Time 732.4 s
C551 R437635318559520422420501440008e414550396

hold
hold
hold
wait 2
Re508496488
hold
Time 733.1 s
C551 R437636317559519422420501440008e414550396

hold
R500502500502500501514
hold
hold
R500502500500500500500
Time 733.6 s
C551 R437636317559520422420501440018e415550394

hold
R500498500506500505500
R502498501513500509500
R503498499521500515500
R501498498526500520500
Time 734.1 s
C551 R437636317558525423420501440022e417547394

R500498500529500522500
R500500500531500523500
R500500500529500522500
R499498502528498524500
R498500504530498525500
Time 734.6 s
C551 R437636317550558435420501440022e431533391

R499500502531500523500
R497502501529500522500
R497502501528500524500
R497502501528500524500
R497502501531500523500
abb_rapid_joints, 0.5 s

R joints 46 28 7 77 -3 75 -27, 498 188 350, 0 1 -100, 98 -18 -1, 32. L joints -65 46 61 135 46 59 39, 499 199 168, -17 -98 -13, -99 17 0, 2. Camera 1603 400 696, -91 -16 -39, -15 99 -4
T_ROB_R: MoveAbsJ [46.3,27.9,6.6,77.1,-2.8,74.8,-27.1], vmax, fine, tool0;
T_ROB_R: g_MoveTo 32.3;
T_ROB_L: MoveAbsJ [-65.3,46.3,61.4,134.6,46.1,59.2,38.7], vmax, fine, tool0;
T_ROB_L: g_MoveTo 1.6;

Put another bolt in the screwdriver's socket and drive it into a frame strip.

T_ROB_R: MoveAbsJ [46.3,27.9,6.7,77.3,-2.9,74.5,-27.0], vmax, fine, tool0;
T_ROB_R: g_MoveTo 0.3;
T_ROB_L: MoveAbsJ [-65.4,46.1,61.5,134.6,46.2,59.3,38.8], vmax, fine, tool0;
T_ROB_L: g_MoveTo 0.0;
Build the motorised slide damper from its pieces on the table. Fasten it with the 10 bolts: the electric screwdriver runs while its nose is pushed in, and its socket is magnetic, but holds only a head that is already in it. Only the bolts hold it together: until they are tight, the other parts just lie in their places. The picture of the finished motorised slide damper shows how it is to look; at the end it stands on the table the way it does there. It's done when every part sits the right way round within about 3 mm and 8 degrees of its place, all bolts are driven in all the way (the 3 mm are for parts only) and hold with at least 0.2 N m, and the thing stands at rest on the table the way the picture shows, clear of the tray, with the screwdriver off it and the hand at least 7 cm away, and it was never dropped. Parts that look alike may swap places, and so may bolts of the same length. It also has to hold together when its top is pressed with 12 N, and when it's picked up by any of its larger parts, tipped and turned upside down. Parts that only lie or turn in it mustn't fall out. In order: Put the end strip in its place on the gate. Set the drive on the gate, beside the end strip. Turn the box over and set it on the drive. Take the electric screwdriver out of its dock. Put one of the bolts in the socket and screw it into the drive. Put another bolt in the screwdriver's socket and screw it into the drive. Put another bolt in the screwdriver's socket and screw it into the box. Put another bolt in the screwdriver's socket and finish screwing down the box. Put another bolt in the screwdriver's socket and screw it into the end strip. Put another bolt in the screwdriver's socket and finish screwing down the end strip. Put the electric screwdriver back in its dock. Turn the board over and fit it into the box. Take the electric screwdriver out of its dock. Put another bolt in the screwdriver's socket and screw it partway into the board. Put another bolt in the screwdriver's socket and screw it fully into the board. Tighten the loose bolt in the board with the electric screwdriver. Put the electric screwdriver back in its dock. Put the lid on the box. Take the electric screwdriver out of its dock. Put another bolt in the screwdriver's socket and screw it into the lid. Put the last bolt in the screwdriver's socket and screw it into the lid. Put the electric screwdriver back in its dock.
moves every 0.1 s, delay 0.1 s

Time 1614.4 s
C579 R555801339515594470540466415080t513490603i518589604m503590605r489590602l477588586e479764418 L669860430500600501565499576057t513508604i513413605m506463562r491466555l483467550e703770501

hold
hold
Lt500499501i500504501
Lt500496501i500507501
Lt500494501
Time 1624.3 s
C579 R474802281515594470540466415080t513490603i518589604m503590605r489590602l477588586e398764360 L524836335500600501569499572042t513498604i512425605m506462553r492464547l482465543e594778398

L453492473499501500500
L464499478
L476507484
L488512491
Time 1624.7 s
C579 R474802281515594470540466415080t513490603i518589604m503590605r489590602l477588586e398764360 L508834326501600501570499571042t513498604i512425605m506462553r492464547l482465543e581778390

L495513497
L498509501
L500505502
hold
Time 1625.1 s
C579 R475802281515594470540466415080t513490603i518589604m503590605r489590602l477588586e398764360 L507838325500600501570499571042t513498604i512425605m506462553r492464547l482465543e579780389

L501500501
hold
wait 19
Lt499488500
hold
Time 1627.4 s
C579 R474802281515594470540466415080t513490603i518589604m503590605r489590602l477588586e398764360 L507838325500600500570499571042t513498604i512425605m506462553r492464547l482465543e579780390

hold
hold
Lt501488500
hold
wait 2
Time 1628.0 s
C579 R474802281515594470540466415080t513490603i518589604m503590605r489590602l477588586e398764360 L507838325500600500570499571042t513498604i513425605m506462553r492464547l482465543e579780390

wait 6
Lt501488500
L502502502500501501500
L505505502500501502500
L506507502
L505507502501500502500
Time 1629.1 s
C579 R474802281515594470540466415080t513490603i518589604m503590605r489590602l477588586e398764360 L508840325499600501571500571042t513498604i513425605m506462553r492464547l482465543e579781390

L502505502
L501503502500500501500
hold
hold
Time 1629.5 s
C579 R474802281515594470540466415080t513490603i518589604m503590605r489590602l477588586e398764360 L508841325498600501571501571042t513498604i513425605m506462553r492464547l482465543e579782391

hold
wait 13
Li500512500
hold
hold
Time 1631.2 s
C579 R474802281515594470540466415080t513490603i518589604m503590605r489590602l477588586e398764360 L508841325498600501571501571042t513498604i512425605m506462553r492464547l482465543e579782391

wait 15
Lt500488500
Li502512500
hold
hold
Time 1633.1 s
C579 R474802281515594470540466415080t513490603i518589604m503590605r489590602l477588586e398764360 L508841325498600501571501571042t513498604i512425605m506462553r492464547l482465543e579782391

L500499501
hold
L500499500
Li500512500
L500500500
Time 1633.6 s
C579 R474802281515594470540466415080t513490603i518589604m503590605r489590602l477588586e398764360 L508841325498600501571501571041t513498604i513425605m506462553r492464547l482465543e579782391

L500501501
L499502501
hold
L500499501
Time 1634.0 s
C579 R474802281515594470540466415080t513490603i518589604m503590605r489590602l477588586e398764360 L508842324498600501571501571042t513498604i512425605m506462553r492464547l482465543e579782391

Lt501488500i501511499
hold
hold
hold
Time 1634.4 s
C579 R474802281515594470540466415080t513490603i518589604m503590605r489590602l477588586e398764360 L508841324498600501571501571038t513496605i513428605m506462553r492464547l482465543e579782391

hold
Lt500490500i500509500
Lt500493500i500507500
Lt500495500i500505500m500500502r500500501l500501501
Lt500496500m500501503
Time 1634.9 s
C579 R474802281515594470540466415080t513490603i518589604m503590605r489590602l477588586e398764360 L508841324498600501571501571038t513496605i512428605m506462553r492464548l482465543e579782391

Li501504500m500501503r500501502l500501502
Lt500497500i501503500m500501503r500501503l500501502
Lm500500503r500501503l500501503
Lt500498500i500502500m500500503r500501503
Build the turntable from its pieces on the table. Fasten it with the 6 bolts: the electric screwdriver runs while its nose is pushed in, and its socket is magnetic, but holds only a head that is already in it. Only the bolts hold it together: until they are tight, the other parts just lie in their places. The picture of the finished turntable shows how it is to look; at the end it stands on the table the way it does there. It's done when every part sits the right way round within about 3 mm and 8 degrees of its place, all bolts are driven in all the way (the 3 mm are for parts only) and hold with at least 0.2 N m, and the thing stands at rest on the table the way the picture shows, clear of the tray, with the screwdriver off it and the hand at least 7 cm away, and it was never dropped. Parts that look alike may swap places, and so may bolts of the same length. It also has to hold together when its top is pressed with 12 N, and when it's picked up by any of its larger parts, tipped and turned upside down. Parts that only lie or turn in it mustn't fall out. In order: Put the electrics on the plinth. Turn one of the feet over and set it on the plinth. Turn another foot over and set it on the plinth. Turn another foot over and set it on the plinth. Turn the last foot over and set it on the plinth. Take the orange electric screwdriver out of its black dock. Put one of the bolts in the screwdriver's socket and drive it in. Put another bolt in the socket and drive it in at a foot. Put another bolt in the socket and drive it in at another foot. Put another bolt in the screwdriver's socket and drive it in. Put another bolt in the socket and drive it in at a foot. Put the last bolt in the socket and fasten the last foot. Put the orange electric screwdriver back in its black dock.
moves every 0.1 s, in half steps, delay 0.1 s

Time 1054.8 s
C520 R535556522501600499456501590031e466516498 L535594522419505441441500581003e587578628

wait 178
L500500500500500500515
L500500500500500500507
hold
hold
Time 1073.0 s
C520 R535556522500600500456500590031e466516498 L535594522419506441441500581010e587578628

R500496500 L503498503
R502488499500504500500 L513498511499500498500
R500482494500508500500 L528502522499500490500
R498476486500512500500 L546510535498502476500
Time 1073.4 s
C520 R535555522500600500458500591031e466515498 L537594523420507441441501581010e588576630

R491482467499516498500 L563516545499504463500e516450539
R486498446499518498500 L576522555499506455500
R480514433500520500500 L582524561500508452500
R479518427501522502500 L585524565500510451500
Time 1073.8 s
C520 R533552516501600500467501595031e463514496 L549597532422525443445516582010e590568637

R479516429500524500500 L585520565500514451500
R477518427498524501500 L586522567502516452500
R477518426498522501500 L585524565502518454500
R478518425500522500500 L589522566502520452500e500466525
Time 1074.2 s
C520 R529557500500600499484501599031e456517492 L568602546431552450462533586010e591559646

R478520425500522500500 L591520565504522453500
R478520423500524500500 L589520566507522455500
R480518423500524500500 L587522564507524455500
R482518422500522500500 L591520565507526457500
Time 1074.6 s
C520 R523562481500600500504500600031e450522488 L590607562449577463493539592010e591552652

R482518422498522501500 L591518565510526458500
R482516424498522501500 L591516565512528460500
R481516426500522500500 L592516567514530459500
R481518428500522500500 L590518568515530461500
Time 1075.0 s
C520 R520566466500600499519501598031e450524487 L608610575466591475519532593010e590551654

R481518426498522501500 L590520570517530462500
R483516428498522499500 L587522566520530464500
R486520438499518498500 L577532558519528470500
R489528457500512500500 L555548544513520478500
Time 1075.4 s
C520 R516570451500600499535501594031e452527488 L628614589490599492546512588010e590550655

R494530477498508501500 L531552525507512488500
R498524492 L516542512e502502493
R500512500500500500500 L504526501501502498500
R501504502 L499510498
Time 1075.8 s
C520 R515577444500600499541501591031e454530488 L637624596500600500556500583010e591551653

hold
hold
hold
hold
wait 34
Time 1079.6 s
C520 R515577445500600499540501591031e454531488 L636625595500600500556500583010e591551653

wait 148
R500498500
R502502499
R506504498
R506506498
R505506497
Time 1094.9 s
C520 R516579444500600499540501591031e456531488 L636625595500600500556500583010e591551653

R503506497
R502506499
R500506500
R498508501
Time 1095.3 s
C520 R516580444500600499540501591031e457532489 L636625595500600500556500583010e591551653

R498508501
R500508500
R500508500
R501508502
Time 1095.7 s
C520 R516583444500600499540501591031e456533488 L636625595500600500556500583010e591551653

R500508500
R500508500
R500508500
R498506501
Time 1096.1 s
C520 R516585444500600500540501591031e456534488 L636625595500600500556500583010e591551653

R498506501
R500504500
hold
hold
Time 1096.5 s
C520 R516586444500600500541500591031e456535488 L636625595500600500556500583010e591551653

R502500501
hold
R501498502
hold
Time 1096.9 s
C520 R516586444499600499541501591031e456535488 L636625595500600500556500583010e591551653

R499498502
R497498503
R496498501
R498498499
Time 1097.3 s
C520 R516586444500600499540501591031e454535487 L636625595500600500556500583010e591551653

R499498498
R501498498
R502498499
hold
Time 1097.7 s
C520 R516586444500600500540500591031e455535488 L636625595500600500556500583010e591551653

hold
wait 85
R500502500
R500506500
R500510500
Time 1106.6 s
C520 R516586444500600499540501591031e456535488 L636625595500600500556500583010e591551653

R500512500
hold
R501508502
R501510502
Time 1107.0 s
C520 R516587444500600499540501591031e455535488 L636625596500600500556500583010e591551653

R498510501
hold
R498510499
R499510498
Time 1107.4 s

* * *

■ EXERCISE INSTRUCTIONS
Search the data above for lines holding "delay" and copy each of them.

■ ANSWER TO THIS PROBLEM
moves every 0.1 s, delay 0.1 s
moves every 0.1 s, in half steps, delay 0.1 s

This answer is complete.